"Le temps du changement",titre Hospodářské noviny le 28 mai, premier jour des élections législatives. "La victoire du leader des sociaux-démocrates (ČSSD) Jiří Paroubek est assurée, mais ce qui se passera après n’est pas du tout certain", écrit le journal économique pragois, qui élabore ainsi quatre scénarios possibles pour l’avenir – et les unes qui iraient avec -, en ordre de probabilité.

Premier scénario : "La victoire de la droite". Même si Paroubek arrive en tête du scrutin, les conservateurs (ODS) de Petr Nečas formeront une coalition de droite, avec les nouveaux petits partis politiques TOP 09, VV et les chrétiens démocrates, qui aura la majorité des sièges et dont le programme prévoit notamment "des coupes budgétaires". Scénario numéro deux : "Une coalition menée par Paroubek" et comprenant les petits partis de droite susmentionnés. Une coalition "difficile", en raison des "grandes différences entre leurs programmes". Socialiste, voire populiste, pour le ČSSD et néolibéral pour TOP09 et VV.

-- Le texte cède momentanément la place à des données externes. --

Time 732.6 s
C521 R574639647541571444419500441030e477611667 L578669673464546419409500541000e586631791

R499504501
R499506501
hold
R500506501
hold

"L'Europe regarde les élections avec appréhension"

Scénario numéro trois : "Paroubek et les communistes", qui vont devoir affronter "la résistance du président" conservateur Václav Klaus, hostile à un gouvernement soutenu par les communistes. Une telle hypothèse, rappelle le quotidien, représenterait par ailleurs "davantage de dettes". Dernier scénario : "La grande coalition entre le ČSSD et l’ODS". Il est très peu probable, car les deux principaux partis ne s’entendent pas sur la majorité des sujets. Un telle coalition soutiendrait forcément un gouvernement "de grand compromis".

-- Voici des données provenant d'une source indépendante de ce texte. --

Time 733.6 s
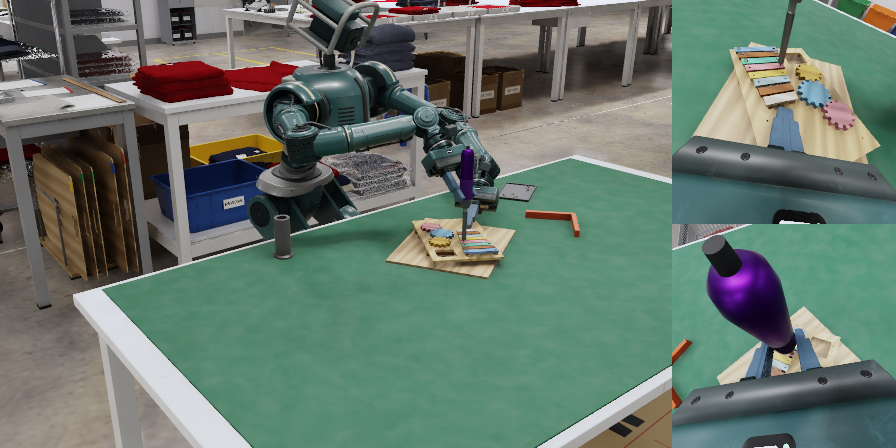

Quelle que soit la formule gagnante, note Hospodářské noviny, le nouveau gouvernement devra se confronter à la crise économique et à ses conséquences. "Tout ce qui est valable pour la Grèce surendettée, la Grande Bretagne touchée par la crise ou l’Espagne foudroyée par la bulle immobilière, se reflète aussi en République tchèque, même si sa dette publique n’est que la quatrième plus faible en Europe". Le journal pragois remarque par ailleurs que "l’Europe regarde les élections avec *appréhension**"* en République tchèque, car elle craint le blocage politique qui avait suivi le vote il y a quatre ans.

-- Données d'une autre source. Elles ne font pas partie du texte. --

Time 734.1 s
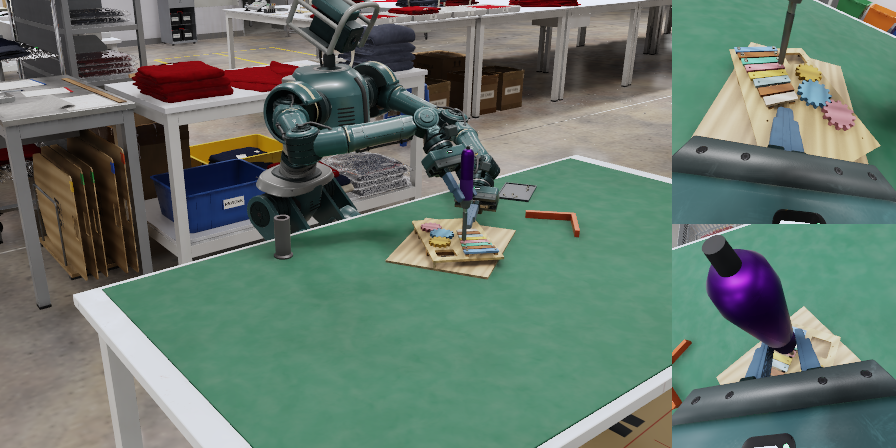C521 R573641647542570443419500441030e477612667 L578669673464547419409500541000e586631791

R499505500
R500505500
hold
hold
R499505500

Enfin,observe Hospodářské noviny, ces mois-ci, "il ne se passe quasiment pas un jour sans que des élections ne se déroulent dans un des pays de l’Union européenne", sur fond de crise économique. Le 9 juin, on vote aux Pays-Bas, où le candidat populiste et anti-islam Geert Wilders voit sa popularité baisser ; le 12, c'est le tour de la Slovaquie, empêtrée dans son conflit nationaliste avec la Hongrie au sujet de la concession du passeport hongrois aux Magyars slovaques, et le 13 juin, on vote dans "une Belgique bouleversée" par la difficile cohabitation entre Flamands et francophones, et où les nationalistes flamands devraient tirer profit du conflit.